Anche se questo passaggio di religioni e di conquistatori ha lasciato le proprie traccie negli “edifici”, come pure l’ultima guerra, questo non sembra visibile tra gli abitanti. C’è un grande connubio. Qualche divisione si può notare ma non è così marcata come si può osservare a Mostar, dove la Neretva fa da “confine”. Qui c’è più legame e più solidarietà.

Qui furono poste le basi della Jugoslavia
Visitando Bihać non bisogna dimenticare l’ultimo conflitto mondiale.

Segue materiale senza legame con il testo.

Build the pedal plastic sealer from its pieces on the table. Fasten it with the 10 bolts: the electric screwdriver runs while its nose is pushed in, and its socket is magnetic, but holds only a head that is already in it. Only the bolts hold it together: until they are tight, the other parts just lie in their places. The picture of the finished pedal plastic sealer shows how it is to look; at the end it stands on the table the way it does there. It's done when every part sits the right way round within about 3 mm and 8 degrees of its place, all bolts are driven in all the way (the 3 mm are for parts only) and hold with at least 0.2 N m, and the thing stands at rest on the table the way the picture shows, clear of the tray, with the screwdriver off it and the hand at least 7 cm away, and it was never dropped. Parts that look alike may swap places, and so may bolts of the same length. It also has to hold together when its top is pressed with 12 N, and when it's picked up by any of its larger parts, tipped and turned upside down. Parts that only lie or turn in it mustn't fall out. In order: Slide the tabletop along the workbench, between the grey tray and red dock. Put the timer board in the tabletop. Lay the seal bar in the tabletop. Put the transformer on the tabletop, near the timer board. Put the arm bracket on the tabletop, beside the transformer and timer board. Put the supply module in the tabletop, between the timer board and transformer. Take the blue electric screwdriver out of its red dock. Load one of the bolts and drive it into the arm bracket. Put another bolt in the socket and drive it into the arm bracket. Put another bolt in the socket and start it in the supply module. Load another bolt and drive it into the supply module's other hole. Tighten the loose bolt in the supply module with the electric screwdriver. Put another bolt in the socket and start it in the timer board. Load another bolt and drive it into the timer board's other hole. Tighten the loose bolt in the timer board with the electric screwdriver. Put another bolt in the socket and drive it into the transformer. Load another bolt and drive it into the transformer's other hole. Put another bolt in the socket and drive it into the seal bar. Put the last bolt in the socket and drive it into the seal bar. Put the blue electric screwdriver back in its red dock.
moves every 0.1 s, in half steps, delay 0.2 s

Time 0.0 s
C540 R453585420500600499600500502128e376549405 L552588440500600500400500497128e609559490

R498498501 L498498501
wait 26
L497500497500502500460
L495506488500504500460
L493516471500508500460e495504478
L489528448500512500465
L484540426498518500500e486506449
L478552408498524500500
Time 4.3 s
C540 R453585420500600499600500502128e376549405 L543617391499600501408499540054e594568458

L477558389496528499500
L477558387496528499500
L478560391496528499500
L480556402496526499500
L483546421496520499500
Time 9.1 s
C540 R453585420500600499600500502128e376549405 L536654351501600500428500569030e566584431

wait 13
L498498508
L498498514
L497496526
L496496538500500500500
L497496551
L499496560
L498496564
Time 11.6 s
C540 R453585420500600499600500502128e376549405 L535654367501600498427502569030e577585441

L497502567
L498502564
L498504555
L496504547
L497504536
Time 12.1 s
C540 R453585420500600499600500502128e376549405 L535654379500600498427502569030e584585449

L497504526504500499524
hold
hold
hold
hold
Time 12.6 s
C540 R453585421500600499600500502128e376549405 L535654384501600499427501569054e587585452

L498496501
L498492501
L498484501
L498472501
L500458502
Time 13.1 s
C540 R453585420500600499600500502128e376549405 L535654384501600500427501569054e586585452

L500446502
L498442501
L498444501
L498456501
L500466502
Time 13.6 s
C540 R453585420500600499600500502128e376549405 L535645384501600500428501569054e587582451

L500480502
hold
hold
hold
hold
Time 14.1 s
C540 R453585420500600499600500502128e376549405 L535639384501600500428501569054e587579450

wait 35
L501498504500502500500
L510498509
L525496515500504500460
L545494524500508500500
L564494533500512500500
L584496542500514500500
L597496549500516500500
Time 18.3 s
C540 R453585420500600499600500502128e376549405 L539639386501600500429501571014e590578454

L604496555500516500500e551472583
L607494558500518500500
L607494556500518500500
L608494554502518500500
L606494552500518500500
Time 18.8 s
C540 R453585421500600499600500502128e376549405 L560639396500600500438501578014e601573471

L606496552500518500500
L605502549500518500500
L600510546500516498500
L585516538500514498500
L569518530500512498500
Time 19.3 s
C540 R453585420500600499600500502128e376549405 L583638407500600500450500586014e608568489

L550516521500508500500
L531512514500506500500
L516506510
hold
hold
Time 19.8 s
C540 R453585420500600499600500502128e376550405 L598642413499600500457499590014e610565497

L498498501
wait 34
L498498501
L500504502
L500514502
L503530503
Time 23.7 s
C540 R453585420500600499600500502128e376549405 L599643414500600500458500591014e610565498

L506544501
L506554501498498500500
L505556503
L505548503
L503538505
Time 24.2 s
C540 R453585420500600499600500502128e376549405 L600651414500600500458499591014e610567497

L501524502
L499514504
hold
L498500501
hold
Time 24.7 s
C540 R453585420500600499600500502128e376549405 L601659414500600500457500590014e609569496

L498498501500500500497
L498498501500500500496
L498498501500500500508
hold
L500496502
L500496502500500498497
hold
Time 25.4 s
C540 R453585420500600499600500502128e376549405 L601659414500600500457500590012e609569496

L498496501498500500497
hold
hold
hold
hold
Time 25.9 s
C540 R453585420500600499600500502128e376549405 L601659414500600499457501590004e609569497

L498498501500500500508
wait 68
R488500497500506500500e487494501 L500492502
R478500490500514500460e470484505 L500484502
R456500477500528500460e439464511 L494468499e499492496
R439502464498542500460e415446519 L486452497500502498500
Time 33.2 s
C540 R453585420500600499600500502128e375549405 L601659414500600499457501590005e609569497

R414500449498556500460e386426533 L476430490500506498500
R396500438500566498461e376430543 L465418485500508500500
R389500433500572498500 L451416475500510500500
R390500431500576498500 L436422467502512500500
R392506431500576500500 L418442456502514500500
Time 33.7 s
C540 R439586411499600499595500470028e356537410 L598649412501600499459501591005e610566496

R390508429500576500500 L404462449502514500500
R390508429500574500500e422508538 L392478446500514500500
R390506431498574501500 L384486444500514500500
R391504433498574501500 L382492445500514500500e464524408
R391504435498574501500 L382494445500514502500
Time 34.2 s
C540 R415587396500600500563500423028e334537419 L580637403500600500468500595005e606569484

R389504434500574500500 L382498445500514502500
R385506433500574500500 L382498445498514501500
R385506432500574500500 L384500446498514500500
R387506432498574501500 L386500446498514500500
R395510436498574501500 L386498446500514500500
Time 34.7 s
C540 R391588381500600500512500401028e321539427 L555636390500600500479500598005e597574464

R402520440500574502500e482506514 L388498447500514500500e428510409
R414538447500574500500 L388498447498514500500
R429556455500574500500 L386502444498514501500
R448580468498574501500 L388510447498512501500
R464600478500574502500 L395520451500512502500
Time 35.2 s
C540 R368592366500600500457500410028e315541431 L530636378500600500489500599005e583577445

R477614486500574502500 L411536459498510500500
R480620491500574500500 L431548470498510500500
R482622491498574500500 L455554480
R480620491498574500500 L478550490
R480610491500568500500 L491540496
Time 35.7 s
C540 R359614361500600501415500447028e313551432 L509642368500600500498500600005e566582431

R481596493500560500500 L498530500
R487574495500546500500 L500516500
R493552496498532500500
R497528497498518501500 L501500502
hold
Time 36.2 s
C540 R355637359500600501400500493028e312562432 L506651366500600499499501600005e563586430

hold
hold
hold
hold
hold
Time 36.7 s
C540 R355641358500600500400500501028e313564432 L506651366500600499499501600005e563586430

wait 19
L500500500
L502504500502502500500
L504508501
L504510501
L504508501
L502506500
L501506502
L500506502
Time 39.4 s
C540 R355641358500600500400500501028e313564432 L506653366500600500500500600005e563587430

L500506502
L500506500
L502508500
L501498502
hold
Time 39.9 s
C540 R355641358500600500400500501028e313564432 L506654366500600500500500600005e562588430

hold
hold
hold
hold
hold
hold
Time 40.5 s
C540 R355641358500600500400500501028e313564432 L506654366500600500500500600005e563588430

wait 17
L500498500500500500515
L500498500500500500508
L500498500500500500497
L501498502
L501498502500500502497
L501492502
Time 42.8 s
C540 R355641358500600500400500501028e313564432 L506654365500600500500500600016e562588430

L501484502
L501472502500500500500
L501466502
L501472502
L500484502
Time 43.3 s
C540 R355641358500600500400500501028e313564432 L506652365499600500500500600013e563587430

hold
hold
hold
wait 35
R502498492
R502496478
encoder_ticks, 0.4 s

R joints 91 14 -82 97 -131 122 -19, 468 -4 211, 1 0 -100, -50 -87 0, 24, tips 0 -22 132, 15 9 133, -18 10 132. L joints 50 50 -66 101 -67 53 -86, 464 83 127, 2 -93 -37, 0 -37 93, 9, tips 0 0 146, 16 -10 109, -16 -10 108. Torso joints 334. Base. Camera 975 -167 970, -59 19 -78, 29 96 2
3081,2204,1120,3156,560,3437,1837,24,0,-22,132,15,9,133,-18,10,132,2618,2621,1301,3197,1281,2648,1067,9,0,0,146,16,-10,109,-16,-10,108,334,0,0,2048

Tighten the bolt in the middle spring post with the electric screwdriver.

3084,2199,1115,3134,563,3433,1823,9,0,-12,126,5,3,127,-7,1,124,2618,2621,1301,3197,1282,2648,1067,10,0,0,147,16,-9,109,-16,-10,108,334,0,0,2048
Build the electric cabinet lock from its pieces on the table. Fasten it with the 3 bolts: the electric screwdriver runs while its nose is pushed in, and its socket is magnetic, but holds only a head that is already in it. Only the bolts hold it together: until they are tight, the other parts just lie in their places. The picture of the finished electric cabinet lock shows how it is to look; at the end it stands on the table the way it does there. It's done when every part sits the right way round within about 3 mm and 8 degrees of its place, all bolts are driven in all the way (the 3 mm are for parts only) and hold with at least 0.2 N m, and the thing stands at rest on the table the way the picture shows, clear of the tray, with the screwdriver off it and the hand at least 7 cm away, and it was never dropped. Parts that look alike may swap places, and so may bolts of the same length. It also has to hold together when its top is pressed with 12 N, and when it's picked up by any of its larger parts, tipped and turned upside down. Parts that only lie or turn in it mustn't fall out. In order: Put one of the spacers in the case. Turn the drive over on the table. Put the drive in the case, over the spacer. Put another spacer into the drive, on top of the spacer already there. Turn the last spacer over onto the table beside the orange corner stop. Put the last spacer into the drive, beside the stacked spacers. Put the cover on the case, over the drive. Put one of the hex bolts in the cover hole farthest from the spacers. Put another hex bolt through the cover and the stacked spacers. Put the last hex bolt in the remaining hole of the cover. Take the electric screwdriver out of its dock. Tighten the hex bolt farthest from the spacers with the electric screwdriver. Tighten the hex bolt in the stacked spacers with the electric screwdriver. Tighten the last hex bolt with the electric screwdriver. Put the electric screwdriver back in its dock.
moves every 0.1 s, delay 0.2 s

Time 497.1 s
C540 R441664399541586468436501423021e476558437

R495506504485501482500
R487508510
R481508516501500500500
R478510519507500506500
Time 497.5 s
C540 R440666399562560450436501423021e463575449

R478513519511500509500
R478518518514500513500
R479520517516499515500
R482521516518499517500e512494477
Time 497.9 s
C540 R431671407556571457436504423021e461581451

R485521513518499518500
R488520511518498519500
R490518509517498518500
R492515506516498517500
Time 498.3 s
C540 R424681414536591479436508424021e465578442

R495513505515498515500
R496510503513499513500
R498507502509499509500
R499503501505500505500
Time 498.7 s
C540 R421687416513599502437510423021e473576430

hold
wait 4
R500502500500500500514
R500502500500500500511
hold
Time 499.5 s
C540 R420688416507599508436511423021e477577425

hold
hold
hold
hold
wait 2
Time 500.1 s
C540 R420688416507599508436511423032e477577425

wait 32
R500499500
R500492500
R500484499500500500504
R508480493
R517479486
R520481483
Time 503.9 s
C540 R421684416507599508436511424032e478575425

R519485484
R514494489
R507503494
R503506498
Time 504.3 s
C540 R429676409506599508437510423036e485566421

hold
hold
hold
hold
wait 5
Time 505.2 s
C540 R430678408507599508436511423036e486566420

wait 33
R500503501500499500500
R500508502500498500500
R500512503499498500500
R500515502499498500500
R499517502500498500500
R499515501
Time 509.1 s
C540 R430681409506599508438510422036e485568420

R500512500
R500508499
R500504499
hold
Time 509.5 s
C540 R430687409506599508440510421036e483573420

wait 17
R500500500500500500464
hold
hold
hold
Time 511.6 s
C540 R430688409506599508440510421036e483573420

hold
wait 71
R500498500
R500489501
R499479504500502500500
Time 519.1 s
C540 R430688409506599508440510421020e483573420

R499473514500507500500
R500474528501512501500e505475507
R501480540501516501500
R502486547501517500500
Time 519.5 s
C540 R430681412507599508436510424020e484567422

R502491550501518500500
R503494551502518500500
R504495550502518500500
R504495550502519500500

In città ha sede il Museo dell’AVNOJ che è stato fondato nel 1952 come museo commemorativo. Il Consiglio antifascista di liberazione nazionale della Jugoslavia (AVNOJ) tenne la sua prima sessione sul territorio liberato proprio a Bihać, proprio nella sede dell’attuale museo il 26 e 27 novembre 1942, e poi fu confermato il processo di istituzionalizzazione federale della Jugoslavia. L’esposizione permanente è composta da reperti, documenti, fotografie e leggende introduttive in una parte, nonché tutti gli oggetti originali tridimensionali della collezione AVNOJ.
Bihać è pure una città che magari non invoglia la persona a rimane diversi giorni, ma può essere un punto di riferimento per fare diverse gite nei dintorni. A sud, per esempio, abbiamo il Strbački buk per gli amanti del rafting. Ma quelli che sono alla ricerca di un rafting più tranquillo possono sempre andare verso altre due zone interessanti, tutte legate a Kostela. La prima è la Kostela-(Luka) Grmuša, di 13 km, ideale per chi affronta il rafting per la prima volta. E poi c’è una ancora più lunga, ma meno adrenalinica, ossia la Kostela-Bosanska Krupa, di ben 24 km. Entrambe durano circa cinque ore.
E poi a circa 50 chilometri a monte di Bihać, si trova Martin Brod. Qui l’Una forma il più grande complesso di cascate del suo corso. Oltre al più famoso e grande Milančevo buk, qui si possono ammirare molte altre cascate, cascatelle e laghetti che si estendono attraverso il villaggio fino alla foce del fiume Unac a Una. Più vicina e a soli otto chilometri da Bihać, nel villaggio di Kostela, si trova un’altra perla sulla Una. Si rischia di non vederla in quanto è “nascosta” dietro al grande albergo/ristorante, ma si trova sulla strada principale che porta da Bihać o a est verso Banja Luka. Si tratta del Kostelski buk: una copia in miniatura del Strbački buk.
Le cascate sono minori e tutta la zona è minore però non manca di fascino. Si ha la visione del fiume e il suo colore smeraldo. Si passa un ponte e si arriva a una specie di isola che offre di tutto. Ci sono diverse panchine, punti panoramici. Si possono fare delle piccole camminate lungo i sentieri, vedere le cascate della Una e non manca pure un mini zoo con animali domestici, ideale soprattutto per più piccoli.